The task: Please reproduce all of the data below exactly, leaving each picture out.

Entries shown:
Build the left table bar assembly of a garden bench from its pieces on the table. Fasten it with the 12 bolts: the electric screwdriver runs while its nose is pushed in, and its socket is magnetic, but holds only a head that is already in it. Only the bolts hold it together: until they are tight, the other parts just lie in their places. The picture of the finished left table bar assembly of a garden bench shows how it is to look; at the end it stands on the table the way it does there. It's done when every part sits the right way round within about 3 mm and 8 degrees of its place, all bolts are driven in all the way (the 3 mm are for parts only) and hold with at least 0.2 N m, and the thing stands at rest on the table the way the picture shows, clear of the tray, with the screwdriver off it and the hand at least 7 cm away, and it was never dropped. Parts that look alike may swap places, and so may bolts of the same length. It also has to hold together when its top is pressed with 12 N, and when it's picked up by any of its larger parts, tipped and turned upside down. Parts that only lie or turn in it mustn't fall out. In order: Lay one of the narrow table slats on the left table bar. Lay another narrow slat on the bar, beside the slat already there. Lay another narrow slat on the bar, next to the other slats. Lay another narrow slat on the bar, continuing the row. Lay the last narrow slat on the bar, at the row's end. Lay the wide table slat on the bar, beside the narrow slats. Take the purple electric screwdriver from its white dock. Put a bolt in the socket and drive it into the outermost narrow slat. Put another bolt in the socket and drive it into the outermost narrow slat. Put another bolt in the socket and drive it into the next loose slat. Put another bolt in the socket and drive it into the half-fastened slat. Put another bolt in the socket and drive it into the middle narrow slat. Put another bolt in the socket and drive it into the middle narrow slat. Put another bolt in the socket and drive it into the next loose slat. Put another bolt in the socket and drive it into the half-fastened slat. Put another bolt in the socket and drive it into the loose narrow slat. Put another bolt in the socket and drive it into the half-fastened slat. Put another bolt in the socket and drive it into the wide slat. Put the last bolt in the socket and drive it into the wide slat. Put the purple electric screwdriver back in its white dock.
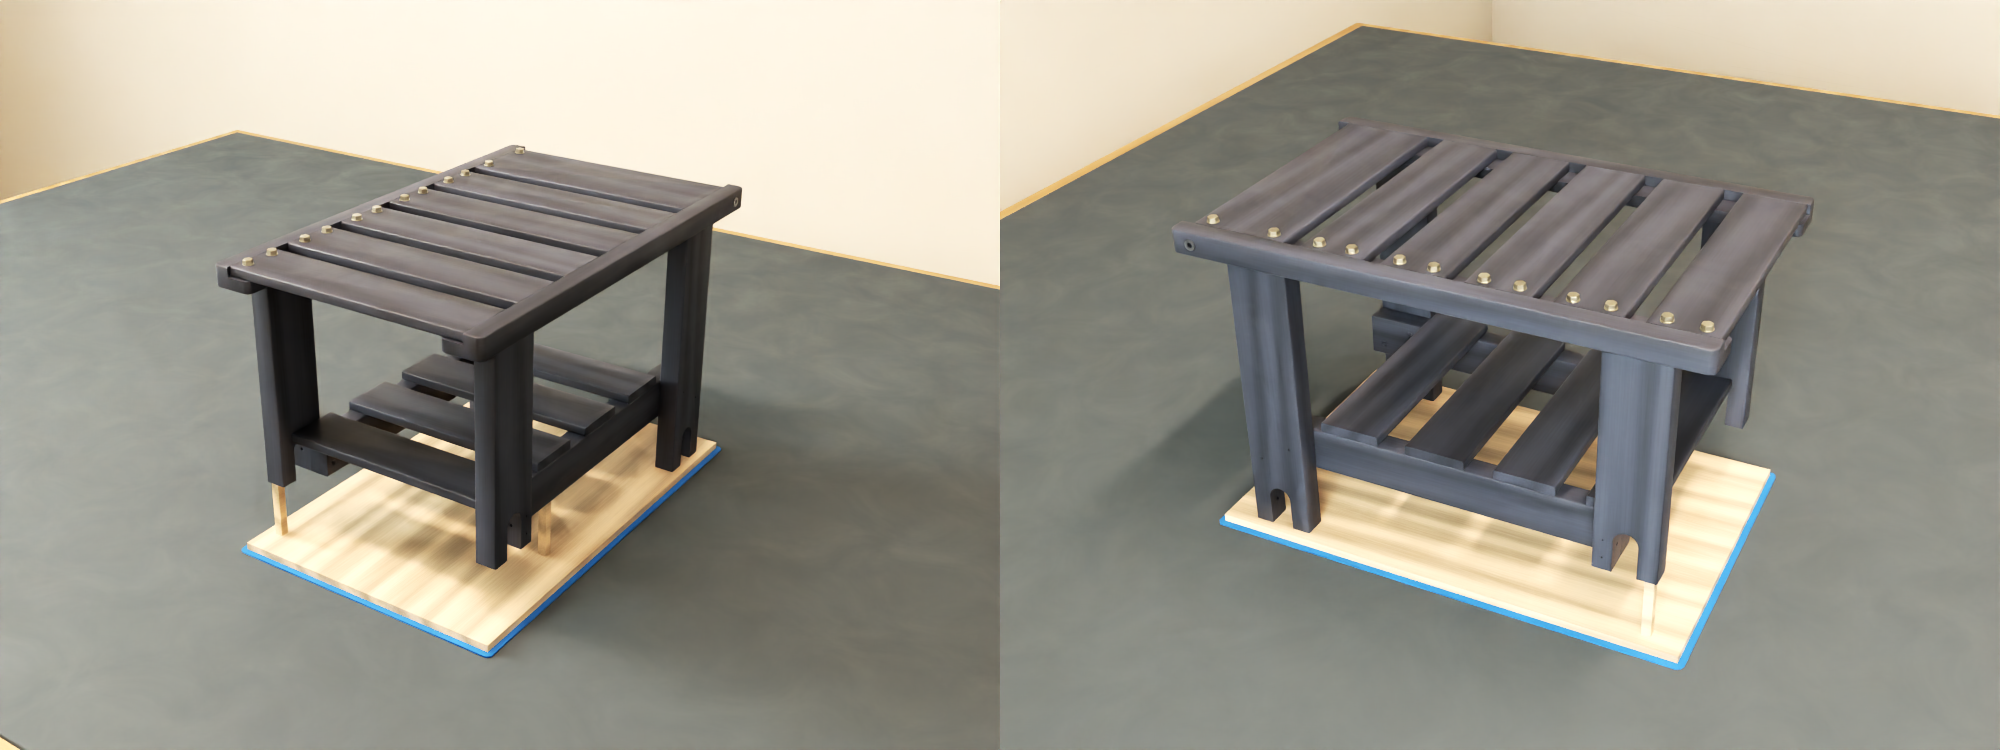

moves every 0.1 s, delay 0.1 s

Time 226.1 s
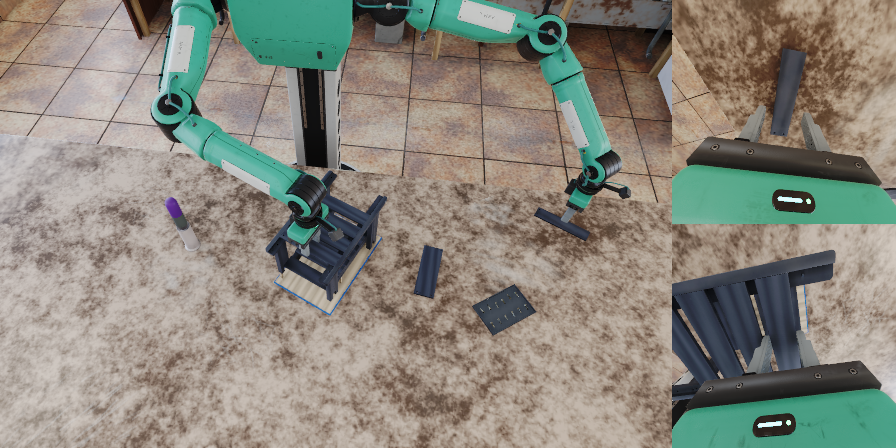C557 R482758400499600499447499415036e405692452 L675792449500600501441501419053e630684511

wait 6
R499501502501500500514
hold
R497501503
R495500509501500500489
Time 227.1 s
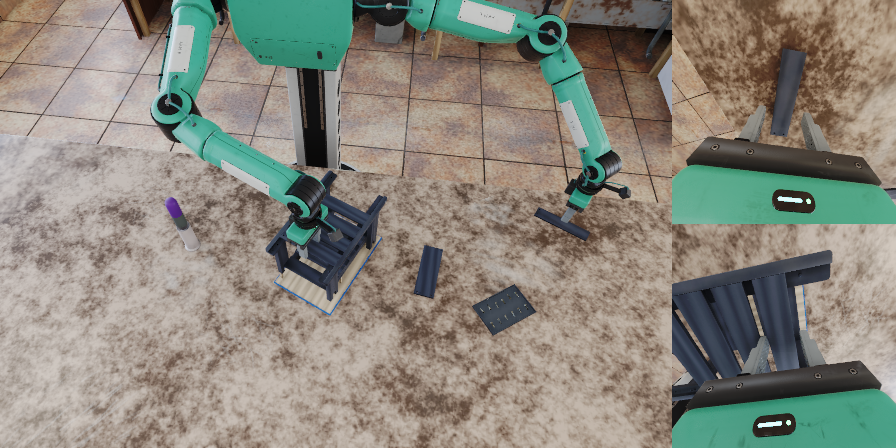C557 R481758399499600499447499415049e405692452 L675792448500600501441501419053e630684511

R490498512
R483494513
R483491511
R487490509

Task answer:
Build the left table bar assembly of a garden bench from its pieces on the table. Fasten it with the 12 bolts: the electric screwdriver runs while its nose is pushed in, and its socket is magnetic, but holds only a head that is already in it. Only the bolts hold it together: until they are tight, the other parts just lie in their places. The picture of the finished left table bar assembly of a garden bench shows how it is to look; at the end it stands on the table the way it does there. It's done when every part sits the right way round within about 3 mm and 8 degrees of its place, all bolts are driven in all the way (the 3 mm are for parts only) and hold with at least 0.2 N m, and the thing stands at rest on the table the way the picture shows, clear of the tray, with the screwdriver off it and the hand at least 7 cm away, and it was never dropped. Parts that look alike may swap places, and so may bolts of the same length. It also has to hold together when its top is pressed with 12 N, and when it's picked up by any of its larger parts, tipped and turned upside down. Parts that only lie or turn in it mustn't fall out. In order: Lay one of the narrow table slats on the left table bar. Lay another narrow slat on the bar, beside the slat already there. Lay another narrow slat on the bar, next to the other slats. Lay another narrow slat on the bar, continuing the row. Lay the last narrow slat on the bar, at the row's end. Lay the wide table slat on the bar, beside the narrow slats. Take the purple electric screwdriver from its white dock. Put a bolt in the socket and drive it into the outermost narrow slat. Put another bolt in the socket and drive it into the outermost narrow slat. Put another bolt in the socket and drive it into the next loose slat. Put another bolt in the socket and drive it into the half-fastened slat. Put another bolt in the socket and drive it into the middle narrow slat. Put another bolt in the socket and drive it into the middle narrow slat. Put another bolt in the socket and drive it into the next loose slat. Put another bolt in the socket and drive it into the half-fastened slat. Put another bolt in the socket and drive it into the loose narrow slat. Put another bolt in the socket and drive it into the half-fastened slat. Put another bolt in the socket and drive it into the wide slat. Put the last bolt in the socket and drive it into the wide slat. Put the purple electric screwdriver back in its white dock.

moves every 0.1 s, delay 0.1 s

Time 226.1 s
C557 R482758400499600499447499415036e405692452 L675792449500600501441501419053e630684511

wait 6
R499501502501500500514
hold
R497501503
R495500509501500500489
Time 227.1 s
C557 R481758399499600499447499415049e405692452 L675792448500600501441501419053e630684511

R490498512
R483494513
R483491511
R487490509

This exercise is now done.